Scientists at the University of California, Berkeley, have developed a new way of producing biodegradable plastics — which often aren't as compostable as advertised — that enables up to 98% of them to break down. 

The study, published Wednesday in Nature, outlines a method of producing plastics embedded with enzymes that break down the material after exposure to heat and water. The researchers found that all but trace amounts of the plastic made using the new technique degrades into small molecules within a few weeks, almost entirely eliminating the harmful microplastics that normally result from the decay of plastics.

This would be a major improvement at composting facilities and everywhere else where the bags become an environmental hazard, explained Ting Xu, a professor of chemistry at UC Berkeley and the corresponding author of the study. "If we can have a biodegradable plastic that is compostable, then the single-use plastic can be sorted out with organic matter, and it will become compost," she told The Academic Times. "The plastic bag on the side of the road can be composted by nature. That's the whole philosophy — if it gets into the landfill or the ocean, we don't need to do anything that nature can't take care of."

Single-use plastics are so prevalent in our environment that they're found strewn across the abyssal plain of the Pacific Ocean and circling at the surface in a famous gyre known as the Great Pacific Garbage Patch. They eventually break down into microplastics, a byproduct that can enter our atmosphere during the degradation process. A global effort is underway to address the crisis through technological innovation: A team of German chemists recently announced a new plant-based plastic that can be recycled nearly 10 times more efficiently than high-density polyethylene, while their Canadian counterparts invented a way to turn fish oil into a cleaner form of polyurethane. 

But scientific advances haven't yet solved the problem of single-use plastics sticking around practically everywhere. Anybody who's tossed a biodegradable plastic bag from the grocery store into their compost bin knows they usually don't break down as quickly as organic materials. In fact, most single-use plastics that claim to be biodegradable require industrial processing and take more than a year to break down in natural environments, Xu explained.

Not to mention, biodegradable plastics break down into the same microplastics as conventional materials. "These plastics are actually not biodegradable at all," she said. "It takes them years to degrade. It ends up generating microplastic and actually makes the microplastic formation even faster. Those polymers aren't going through 100% degradation."

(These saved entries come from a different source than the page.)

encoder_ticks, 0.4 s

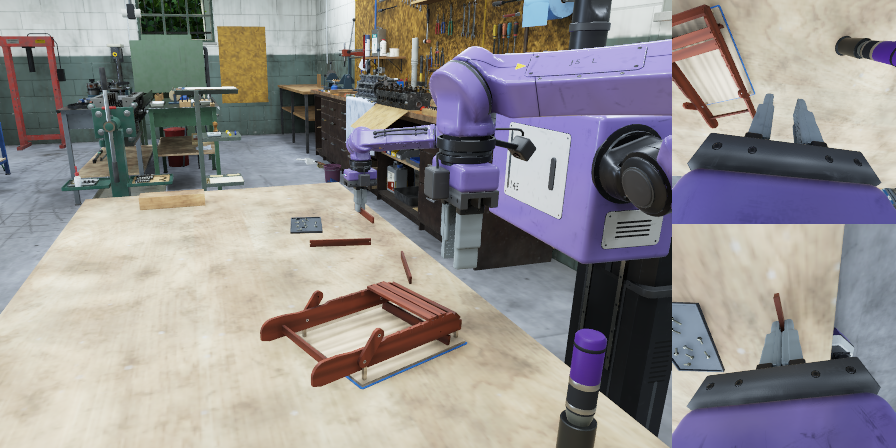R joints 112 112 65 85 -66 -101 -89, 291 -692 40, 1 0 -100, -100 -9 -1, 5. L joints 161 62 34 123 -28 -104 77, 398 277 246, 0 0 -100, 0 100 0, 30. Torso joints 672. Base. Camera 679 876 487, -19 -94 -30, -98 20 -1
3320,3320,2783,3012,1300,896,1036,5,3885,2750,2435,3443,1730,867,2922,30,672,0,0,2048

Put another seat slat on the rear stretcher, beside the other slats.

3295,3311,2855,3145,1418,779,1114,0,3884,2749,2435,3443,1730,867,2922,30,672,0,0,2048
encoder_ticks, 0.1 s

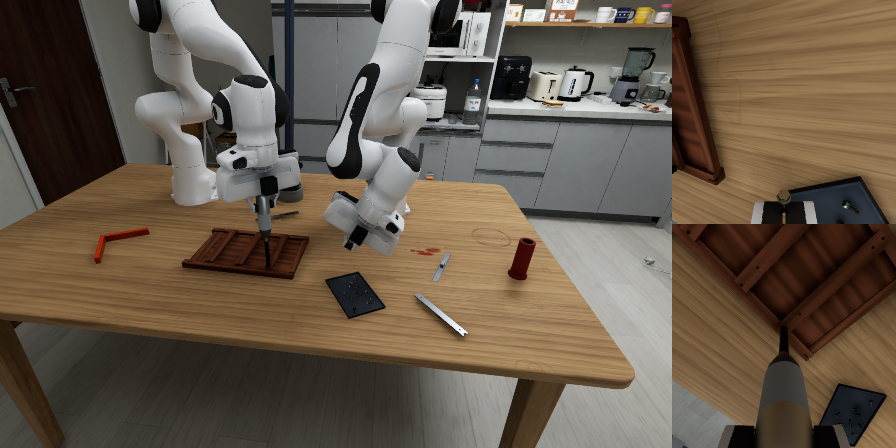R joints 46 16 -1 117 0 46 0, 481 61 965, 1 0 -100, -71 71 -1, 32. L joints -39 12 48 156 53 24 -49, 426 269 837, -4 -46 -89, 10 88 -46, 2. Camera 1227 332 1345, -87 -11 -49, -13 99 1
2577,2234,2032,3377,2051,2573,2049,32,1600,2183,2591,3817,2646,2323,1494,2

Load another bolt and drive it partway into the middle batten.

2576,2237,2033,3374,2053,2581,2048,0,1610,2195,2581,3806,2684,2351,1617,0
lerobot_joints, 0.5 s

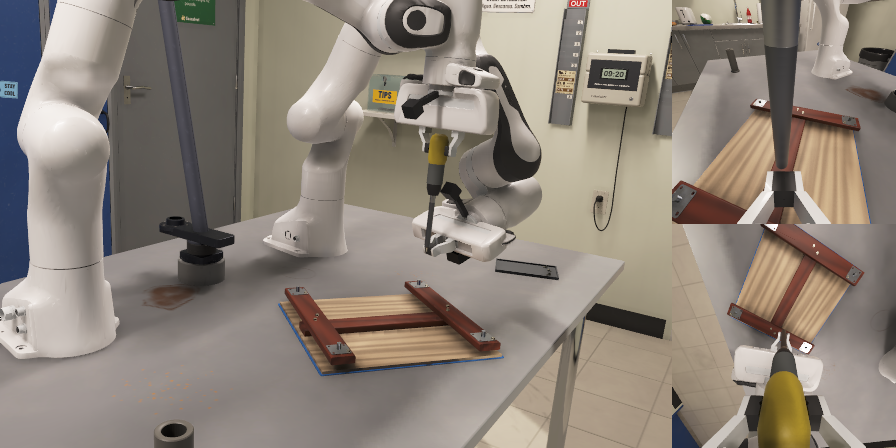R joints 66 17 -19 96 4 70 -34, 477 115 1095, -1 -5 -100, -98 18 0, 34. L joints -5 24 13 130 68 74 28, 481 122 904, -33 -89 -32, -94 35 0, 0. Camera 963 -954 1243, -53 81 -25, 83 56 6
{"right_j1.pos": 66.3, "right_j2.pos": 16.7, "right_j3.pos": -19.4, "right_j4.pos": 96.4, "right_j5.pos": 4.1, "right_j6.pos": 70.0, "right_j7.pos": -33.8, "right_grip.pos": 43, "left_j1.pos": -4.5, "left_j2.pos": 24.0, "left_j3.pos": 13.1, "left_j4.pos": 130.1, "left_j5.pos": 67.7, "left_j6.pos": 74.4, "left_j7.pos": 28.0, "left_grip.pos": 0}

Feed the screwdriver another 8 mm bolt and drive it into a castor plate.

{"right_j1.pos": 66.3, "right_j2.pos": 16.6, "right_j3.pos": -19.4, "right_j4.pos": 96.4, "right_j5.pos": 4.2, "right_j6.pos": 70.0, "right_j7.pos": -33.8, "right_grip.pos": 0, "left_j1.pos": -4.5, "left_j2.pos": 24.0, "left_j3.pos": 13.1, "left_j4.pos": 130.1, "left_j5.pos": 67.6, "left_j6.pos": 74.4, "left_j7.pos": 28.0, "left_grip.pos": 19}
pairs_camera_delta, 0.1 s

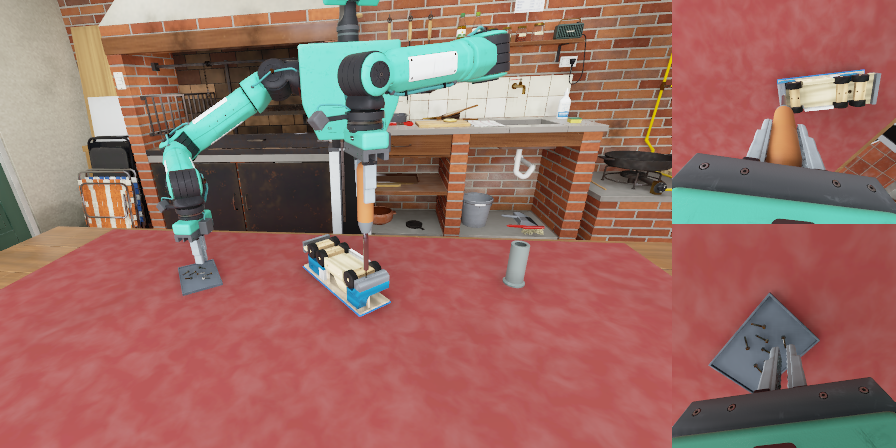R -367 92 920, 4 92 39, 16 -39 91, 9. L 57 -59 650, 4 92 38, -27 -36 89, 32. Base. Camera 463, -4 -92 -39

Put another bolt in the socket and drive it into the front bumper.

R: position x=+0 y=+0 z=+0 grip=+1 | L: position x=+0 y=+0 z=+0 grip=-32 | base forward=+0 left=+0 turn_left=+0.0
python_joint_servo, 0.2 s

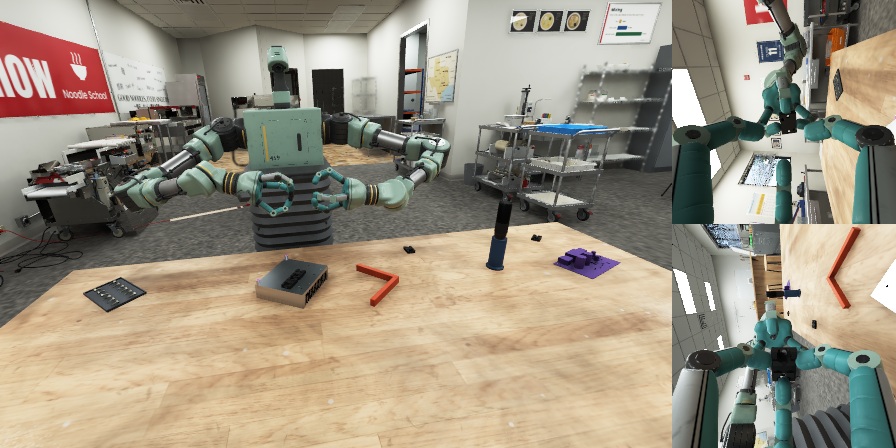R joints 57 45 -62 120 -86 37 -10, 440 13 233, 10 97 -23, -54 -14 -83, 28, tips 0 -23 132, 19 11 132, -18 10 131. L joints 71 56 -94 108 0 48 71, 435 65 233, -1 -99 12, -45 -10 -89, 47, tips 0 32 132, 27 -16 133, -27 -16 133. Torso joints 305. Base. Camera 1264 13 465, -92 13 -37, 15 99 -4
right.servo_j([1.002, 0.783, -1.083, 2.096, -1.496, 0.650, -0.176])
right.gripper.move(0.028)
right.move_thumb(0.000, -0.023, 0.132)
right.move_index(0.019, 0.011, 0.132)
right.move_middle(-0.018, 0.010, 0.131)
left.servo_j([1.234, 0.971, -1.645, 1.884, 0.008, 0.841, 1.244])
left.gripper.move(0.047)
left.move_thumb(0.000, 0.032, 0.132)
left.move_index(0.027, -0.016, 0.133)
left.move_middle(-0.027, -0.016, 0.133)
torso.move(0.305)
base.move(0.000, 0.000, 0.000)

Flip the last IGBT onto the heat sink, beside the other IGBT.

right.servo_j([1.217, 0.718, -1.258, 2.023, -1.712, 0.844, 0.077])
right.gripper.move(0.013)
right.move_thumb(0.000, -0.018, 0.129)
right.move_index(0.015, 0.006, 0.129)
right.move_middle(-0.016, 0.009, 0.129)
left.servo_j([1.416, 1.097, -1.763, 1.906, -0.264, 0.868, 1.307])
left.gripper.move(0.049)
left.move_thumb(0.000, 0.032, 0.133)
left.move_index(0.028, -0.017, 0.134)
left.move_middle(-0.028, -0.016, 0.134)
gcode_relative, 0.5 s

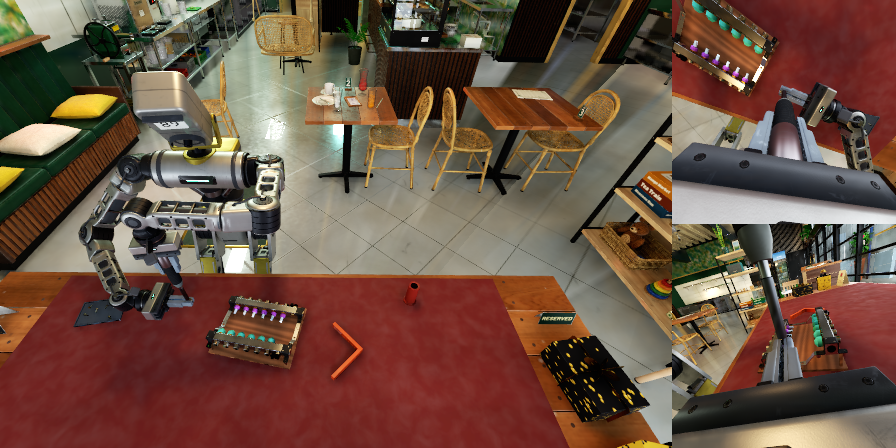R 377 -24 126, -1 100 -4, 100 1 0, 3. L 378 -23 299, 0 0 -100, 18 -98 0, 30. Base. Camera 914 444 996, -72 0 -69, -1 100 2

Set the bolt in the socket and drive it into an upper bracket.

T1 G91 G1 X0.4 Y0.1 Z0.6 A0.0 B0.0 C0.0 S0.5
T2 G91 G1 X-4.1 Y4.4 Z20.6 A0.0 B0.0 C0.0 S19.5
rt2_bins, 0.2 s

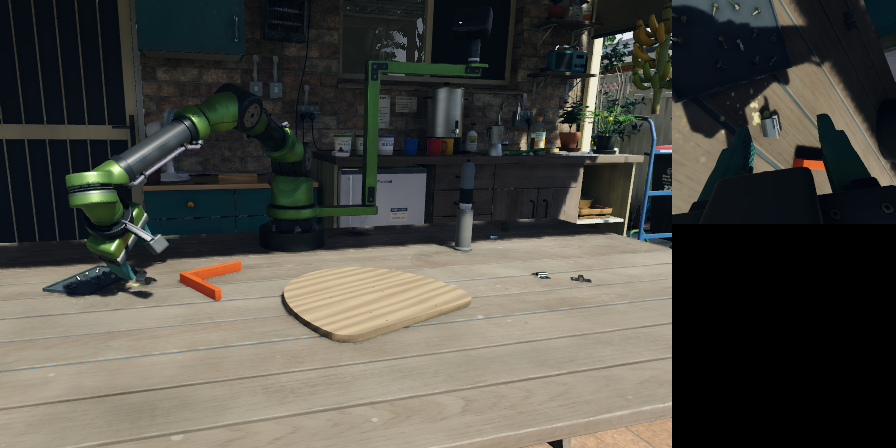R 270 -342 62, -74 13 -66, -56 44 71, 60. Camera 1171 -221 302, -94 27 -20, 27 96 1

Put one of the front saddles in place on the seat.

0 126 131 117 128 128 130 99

In a separate study highlighting the questionable claims made by some bag-makers, marine-litter researcher Imogen Napper tested bags with varying degrees of supposed biodegradability in three different environments — soil, undersea and open air. After nine months of air exposure, all of the bags had started to disintegrate and break down into microplastics. But most of the bags, including one labeled explicitly as "biodegradable," were still present in both soil and seawater after three years — and were able to hold shopping items. 

The new technique from UC Berkeley researchers embeds enzymes into the plastic while it is synthesized, acting as a built-in self-destruct sequence. The enzymes are encased in a layer of polymer that ensures the plastic product retains its shape and usefulness throughout its life cycle. "You don't want it to degrade during manufacturing or storage," Xu said. "You don't produce it and use it right away; there has to be a shelf life. By microscopically putting an enzyme in the system, that allows us to control the degradation rate and build in latency." 

When exposed to heat and humidity — inside, say, a compost bin — the enzymes are freed from their polymer casing and begin breaking down the plastic into soil-friendly lactic acid, a product of fermentation, Xu said. Both heat and humidity are required simultaneously to trigger degradation, however. "If you just add water, nothing will happen," she said. "If you just add heat with low humidity, it wouldn't go." That could present storage problems in warm and wet climates, but it's possible to delay the rate of decay by altering the plastic's internal crystalline structure. 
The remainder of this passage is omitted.